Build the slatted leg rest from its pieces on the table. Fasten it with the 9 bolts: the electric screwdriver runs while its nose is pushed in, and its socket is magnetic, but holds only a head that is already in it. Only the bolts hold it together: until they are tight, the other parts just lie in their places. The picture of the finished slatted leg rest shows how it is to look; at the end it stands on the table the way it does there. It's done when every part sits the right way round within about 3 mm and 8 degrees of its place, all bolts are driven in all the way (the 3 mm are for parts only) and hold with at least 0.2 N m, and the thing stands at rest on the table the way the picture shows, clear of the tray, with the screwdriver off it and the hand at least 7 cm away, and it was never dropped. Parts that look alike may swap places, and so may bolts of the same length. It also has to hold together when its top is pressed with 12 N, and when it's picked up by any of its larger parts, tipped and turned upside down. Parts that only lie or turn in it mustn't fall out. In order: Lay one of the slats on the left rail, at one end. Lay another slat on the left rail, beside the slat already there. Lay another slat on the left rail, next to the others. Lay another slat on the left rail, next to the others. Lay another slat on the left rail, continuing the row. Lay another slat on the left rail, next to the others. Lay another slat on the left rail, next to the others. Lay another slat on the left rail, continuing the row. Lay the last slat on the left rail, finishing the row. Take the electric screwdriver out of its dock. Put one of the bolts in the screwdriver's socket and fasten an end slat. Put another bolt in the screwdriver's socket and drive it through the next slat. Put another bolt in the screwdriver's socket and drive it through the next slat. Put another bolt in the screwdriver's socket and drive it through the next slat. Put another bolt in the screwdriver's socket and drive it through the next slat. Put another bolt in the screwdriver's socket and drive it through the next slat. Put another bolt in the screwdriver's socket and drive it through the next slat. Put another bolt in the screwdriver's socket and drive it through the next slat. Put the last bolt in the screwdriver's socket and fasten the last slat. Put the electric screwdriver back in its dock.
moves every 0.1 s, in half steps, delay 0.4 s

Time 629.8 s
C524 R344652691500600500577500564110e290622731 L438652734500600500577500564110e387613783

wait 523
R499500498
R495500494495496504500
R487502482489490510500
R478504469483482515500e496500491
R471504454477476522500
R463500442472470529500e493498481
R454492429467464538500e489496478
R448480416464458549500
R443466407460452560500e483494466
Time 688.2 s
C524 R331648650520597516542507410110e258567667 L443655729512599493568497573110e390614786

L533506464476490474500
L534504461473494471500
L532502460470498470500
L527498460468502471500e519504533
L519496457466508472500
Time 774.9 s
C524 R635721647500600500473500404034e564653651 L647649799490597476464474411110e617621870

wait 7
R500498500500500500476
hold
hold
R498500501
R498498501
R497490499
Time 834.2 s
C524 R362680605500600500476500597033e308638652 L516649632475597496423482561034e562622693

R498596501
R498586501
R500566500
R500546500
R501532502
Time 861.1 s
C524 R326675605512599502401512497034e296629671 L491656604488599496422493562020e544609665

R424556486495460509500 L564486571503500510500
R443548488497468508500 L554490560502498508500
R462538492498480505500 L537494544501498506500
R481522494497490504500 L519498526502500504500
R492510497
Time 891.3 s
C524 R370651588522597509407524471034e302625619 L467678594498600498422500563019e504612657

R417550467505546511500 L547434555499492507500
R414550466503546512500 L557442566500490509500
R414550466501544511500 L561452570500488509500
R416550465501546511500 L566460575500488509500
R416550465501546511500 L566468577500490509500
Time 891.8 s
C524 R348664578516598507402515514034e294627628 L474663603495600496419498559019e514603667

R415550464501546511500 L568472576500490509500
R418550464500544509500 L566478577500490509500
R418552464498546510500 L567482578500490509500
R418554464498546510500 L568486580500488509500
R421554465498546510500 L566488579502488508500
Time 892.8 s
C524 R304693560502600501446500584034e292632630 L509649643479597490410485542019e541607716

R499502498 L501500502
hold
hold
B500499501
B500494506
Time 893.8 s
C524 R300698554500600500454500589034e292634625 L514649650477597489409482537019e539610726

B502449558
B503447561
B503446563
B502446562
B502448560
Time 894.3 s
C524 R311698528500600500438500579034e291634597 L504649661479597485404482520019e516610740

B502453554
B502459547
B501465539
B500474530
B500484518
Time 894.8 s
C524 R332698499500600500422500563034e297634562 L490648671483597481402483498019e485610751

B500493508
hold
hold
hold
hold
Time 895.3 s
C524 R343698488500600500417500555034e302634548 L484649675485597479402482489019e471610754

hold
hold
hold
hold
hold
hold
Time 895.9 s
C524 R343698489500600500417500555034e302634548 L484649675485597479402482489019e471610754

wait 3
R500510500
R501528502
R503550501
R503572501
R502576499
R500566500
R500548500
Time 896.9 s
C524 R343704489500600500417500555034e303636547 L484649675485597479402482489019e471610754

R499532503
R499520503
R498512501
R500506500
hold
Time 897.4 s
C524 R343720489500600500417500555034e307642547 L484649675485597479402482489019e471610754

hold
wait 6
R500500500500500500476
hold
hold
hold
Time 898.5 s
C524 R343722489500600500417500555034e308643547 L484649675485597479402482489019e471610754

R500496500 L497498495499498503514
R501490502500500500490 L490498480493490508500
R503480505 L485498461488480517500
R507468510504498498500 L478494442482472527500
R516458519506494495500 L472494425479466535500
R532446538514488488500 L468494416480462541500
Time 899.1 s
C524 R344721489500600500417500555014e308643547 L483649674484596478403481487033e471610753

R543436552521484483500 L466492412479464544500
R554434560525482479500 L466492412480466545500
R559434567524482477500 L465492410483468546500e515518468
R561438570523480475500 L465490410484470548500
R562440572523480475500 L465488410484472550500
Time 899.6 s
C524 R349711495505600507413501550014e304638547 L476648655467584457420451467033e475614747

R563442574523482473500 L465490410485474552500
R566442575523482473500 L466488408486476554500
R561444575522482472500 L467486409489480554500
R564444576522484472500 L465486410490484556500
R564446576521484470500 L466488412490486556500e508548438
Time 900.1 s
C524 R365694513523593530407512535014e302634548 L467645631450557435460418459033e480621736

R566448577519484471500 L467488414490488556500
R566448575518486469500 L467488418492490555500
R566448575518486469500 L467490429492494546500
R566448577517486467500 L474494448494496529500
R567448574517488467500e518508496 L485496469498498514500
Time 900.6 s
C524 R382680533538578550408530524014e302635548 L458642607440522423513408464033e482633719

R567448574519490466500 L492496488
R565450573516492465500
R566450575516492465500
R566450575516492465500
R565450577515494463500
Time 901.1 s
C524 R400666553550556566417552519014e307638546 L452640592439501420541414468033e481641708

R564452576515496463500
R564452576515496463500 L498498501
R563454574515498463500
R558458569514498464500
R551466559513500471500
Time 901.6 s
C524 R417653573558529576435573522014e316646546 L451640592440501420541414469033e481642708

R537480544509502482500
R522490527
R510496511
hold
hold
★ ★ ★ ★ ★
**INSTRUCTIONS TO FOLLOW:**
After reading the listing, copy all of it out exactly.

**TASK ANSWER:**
Build the slatted leg rest from its pieces on the table. Fasten it with the 9 bolts: the electric screwdriver runs while its nose is pushed in, and its socket is magnetic, but holds only a head that is already in it. Only the bolts hold it together: until they are tight, the other parts just lie in their places. The picture of the finished slatted leg rest shows how it is to look; at the end it stands on the table the way it does there. It's done when every part sits the right way round within about 3 mm and 8 degrees of its place, all bolts are driven in all the way (the 3 mm are for parts only) and hold with at least 0.2 N m, and the thing stands at rest on the table the way the picture shows, clear of the tray, with the screwdriver off it and the hand at least 7 cm away, and it was never dropped. Parts that look alike may swap places, and so may bolts of the same length. It also has to hold together when its top is pressed with 12 N, and when it's picked up by any of its larger parts, tipped and turned upside down. Parts that only lie or turn in it mustn't fall out. In order: Lay one of the slats on the left rail, at one end. Lay another slat on the left rail, beside the slat already there. Lay another slat on the left rail, next to the others. Lay another slat on the left rail, next to the others. Lay another slat on the left rail, continuing the row. Lay another slat on the left rail, next to the others. Lay another slat on the left rail, next to the others. Lay another slat on the left rail, continuing the row. Lay the last slat on the left rail, finishing the row. Take the electric screwdriver out of its dock. Put one of the bolts in the screwdriver's socket and fasten an end slat. Put another bolt in the screwdriver's socket and drive it through the next slat. Put another bolt in the screwdriver's socket and drive it through the next slat. Put another bolt in the screwdriver's socket and drive it through the next slat. Put another bolt in the screwdriver's socket and drive it through the next slat. Put another bolt in the screwdriver's socket and drive it through the next slat. Put another bolt in the screwdriver's socket and drive it through the next slat. Put another bolt in the screwdriver's socket and drive it through the next slat. Put the last bolt in the screwdriver's socket and fasten the last slat. Put the electric screwdriver back in its dock.
moves every 0.1 s, in half steps, delay 0.4 s

Time 629.8 s
C524 R344652691500600500577500564110e290622731 L438652734500600500577500564110e387613783

wait 523
R499500498
R495500494495496504500
R487502482489490510500
R478504469483482515500e496500491
R471504454477476522500
R463500442472470529500e493498481
R454492429467464538500e489496478
R448480416464458549500
R443466407460452560500e483494466
Time 688.2 s
C524 R331648650520597516542507410110e258567667 L443655729512599493568497573110e390614786

L533506464476490474500
L534504461473494471500
L532502460470498470500
L527498460468502471500e519504533
L519496457466508472500
Time 774.9 s
C524 R635721647500600500473500404034e564653651 L647649799490597476464474411110e617621870

wait 7
R500498500500500500476
hold
hold
R498500501
R498498501
R497490499
Time 834.2 s
C524 R362680605500600500476500597033e308638652 L516649632475597496423482561034e562622693

R498596501
R498586501
R500566500
R500546500
R501532502
Time 861.1 s
C524 R326675605512599502401512497034e296629671 L491656604488599496422493562020e544609665

R424556486495460509500 L564486571503500510500
R443548488497468508500 L554490560502498508500
R462538492498480505500 L537494544501498506500
R481522494497490504500 L519498526502500504500
R492510497
Time 891.3 s
C524 R370651588522597509407524471034e302625619 L467678594498600498422500563019e504612657

R417550467505546511500 L547434555499492507500
R414550466503546512500 L557442566500490509500
R414550466501544511500 L561452570500488509500
R416550465501546511500 L566460575500488509500
R416550465501546511500 L566468577500490509500
Time 891.8 s
C524 R348664578516598507402515514034e294627628 L474663603495600496419498559019e514603667

R415550464501546511500 L568472576500490509500
R418550464500544509500 L566478577500490509500
R418552464498546510500 L567482578500490509500
R418554464498546510500 L568486580500488509500
R421554465498546510500 L566488579502488508500
Time 892.8 s
C524 R304693560502600501446500584034e292632630 L509649643479597490410485542019e541607716

R499502498 L501500502
hold
hold
B500499501
B500494506
Time 893.8 s
C524 R300698554500600500454500589034e292634625 L514649650477597489409482537019e539610726

B502449558
B503447561
B503446563
B502446562
B502448560
Time 894.3 s
C524 R311698528500600500438500579034e291634597 L504649661479597485404482520019e516610740

B502453554
B502459547
B501465539
B500474530
B500484518
Time 894.8 s
C524 R332698499500600500422500563034e297634562 L490648671483597481402483498019e485610751

B500493508
hold
hold
hold
hold
Time 895.3 s
C524 R343698488500600500417500555034e302634548 L484649675485597479402482489019e471610754

hold
hold
hold
hold
hold
hold
Time 895.9 s
C524 R343698489500600500417500555034e302634548 L484649675485597479402482489019e471610754

wait 3
R500510500
R501528502
R503550501
R503572501
R502576499
R500566500
R500548500
Time 896.9 s
C524 R343704489500600500417500555034e303636547 L484649675485597479402482489019e471610754

R499532503
R499520503
R498512501
R500506500
hold
Time 897.4 s
C524 R343720489500600500417500555034e307642547 L484649675485597479402482489019e471610754

hold
wait 6
R500500500500500500476
hold
hold
hold
Time 898.5 s
C524 R343722489500600500417500555034e308643547 L484649675485597479402482489019e471610754

R500496500 L497498495499498503514
R501490502500500500490 L490498480493490508500
R503480505 L485498461488480517500
R507468510504498498500 L478494442482472527500
R516458519506494495500 L472494425479466535500
R532446538514488488500 L468494416480462541500
Time 899.1 s
C524 R344721489500600500417500555014e308643547 L483649674484596478403481487033e471610753

R543436552521484483500 L466492412479464544500
R554434560525482479500 L466492412480466545500
R559434567524482477500 L465492410483468546500e515518468
R561438570523480475500 L465490410484470548500
R562440572523480475500 L465488410484472550500
Time 899.6 s
C524 R349711495505600507413501550014e304638547 L476648655467584457420451467033e475614747

R563442574523482473500 L465490410485474552500
R566442575523482473500 L466488408486476554500
R561444575522482472500 L467486409489480554500
R564444576522484472500 L465486410490484556500
R564446576521484470500 L466488412490486556500e508548438
Time 900.1 s
C524 R365694513523593530407512535014e302634548 L467645631450557435460418459033e480621736

R566448577519484471500 L467488414490488556500
R566448575518486469500 L467488418492490555500
R566448575518486469500 L467490429492494546500
R566448577517486467500 L474494448494496529500
R567448574517488467500e518508496 L485496469498498514500
Time 900.6 s
C524 R382680533538578550408530524014e302635548 L458642607440522423513408464033e482633719

R567448574519490466500 L492496488
R565450573516492465500
R566450575516492465500
R566450575516492465500
R565450577515494463500
Time 901.1 s
C524 R400666553550556566417552519014e307638546 L452640592439501420541414468033e481641708

R564452576515496463500
R564452576515496463500 L498498501
R563454574515498463500
R558458569514498464500
R551466559513500471500
Time 901.6 s
C524 R417653573558529576435573522014e316646546 L451640592440501420541414469033e481642708

R537480544509502482500
R522490527
R510496511
hold
hold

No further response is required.